A farmacorresistência microbiana reduz a eficácia dos antimicrobianos, aumentando o tempo de internação, a morbimortalidade intra-hospitalar e elevando os custos da assistência, resultando em um dos maiores desafios no âmbito da saúde pública na atualidade.4 Tal resistência tornou-se responsável por pelo menos 700.000 mortes anuais em todo o mundo, com estimativa de atingir 2,4 milhões de pessoas em 2050 em virtude das falhas terapêuticas e escassez de novos antimicrobianos.5
Os microrganismos que ocasionam as IRAS podem estar presentes em mobiliários hospitalares, equipamentos de uso individual e coletivo, roupas e no próprio ambiente. Tais superfícies fixas e móveis podem funcionar como fontes ou reservatórios desses microrganismos.6 A presença desses patógenos em superfícies expõe o paciente ao risco de infecção por esses agentes.7,8
Embora existam muitas pesquisas que tratam da contaminação ambiental, ainda há lacunas do conhecimento sobre esse tema, considerando que muitas delas não especificam o perfil de sensibilidade dos microrganismos isolados.9-10 Também não consideram o conjunto da unidade do paciente por completo, limitando-se a algumas superfícies,10-14 bem como não investigam os agentes etiológicos das infecções e colonizações dos pacientes hospitalizados na unidade em estudo. 15
O controle microbiológico dos ambientes de assistência à saúde é de competência da equipe de enfermagem. Em revisão sistemática, identificou-se que o enfermeiro possui grande importância na atuação em ações de vigilância e controle microbiológico, participando de programas governamentais de controle de infecção hospitalar, atuando em sistemas de vigilância, monitoramento e divulgação de taxas de IRAS, proporcionando incentivos a campanhas com a finalidade de adesão às medidas de precauções padrão, além de disponibilizar recursos para educação continuada dos profissionais de saúde.16
Considerando essas lacunas do conhecimento, bem como a necessidade de gerar evidências científicas que subsidiam as ações de enfermagem no controle da contaminação ambiental, esta pesquisa se propôs a realizar o mapeamento microbiológico ambiental e clínico em pacientes de terapia intensiva.
OBJETIVO
Realizar o mapeamento microbiológico ambiental e clínico em pacientes de terapia intensiva.
MÉTODO
Delineamento e local do estudo
Trata-se de estudo transversal, descritivo e observacional, realizado em duas UTI de um hospital universitário de nível terciário do estado do Paraná (PR), Brasil, referência em alta complexidade para o Sistema Único de Saúde (SUS).

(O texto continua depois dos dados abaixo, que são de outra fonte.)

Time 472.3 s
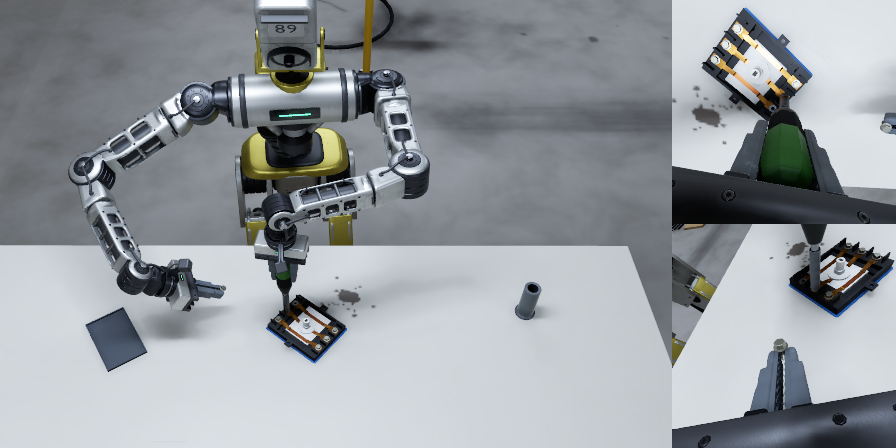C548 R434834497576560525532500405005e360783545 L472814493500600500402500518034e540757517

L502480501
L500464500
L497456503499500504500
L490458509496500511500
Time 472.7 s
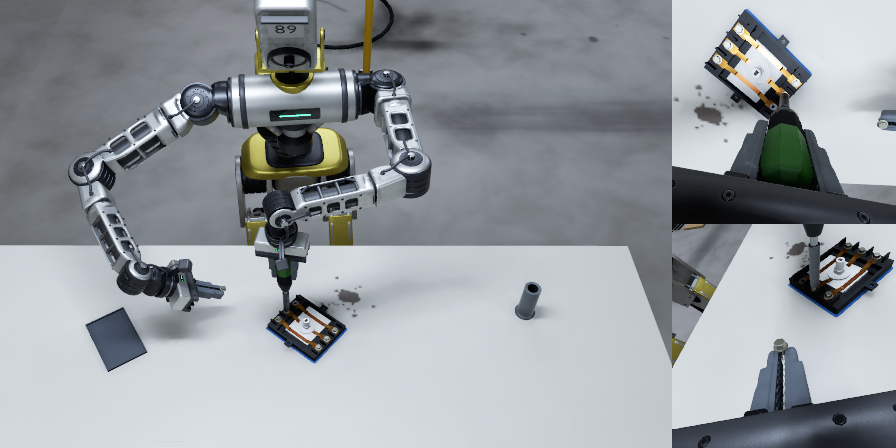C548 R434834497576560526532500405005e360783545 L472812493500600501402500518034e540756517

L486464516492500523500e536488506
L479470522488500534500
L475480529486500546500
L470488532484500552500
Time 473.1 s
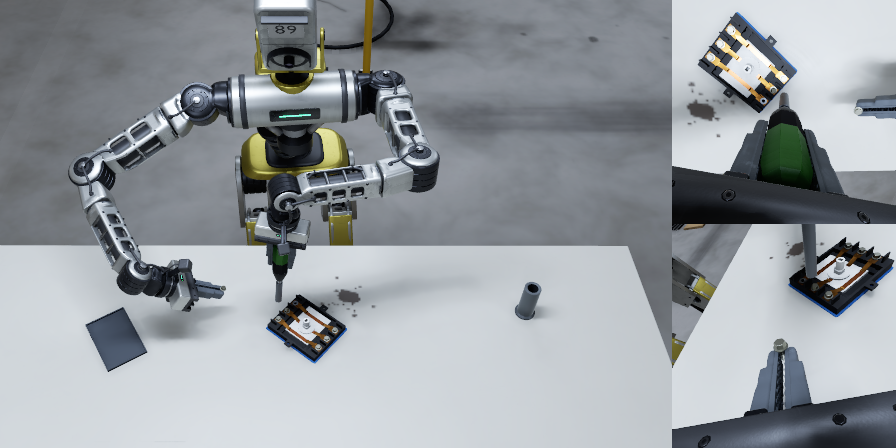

Os setores investigados nesta pesquisa foram uma UTI Geral (UTI-G), destinada ao tratamento de pacientes adultos, infectados ou colonizados por microrganismos multirresistentes (MOMR) que necessitam de isolamento de contato, e uma UTI destinada ao tratamento das vítimas de queimaduras (UTI-Q).
Delineamento da amostra e período do estudo
Foram incluídos no estudo os pacientes hospitalizados por período mínimo de 48 horas nas UTIs selecionadas para o estudo e suas respectivas unidades. Quanto aos critérios de exclusão, considerou-se a unidade do paciente que passou pelo processo de desinfecção previamente antes da coleta.
As amostras microbiológicas ambientais da unidade do paciente na UTI-G e UTI-Q foram coletadas, respectivamente, nos dias 10 e 24 de fevereiro 2020, em um único período, pela equipe de pesquisadores capacitados.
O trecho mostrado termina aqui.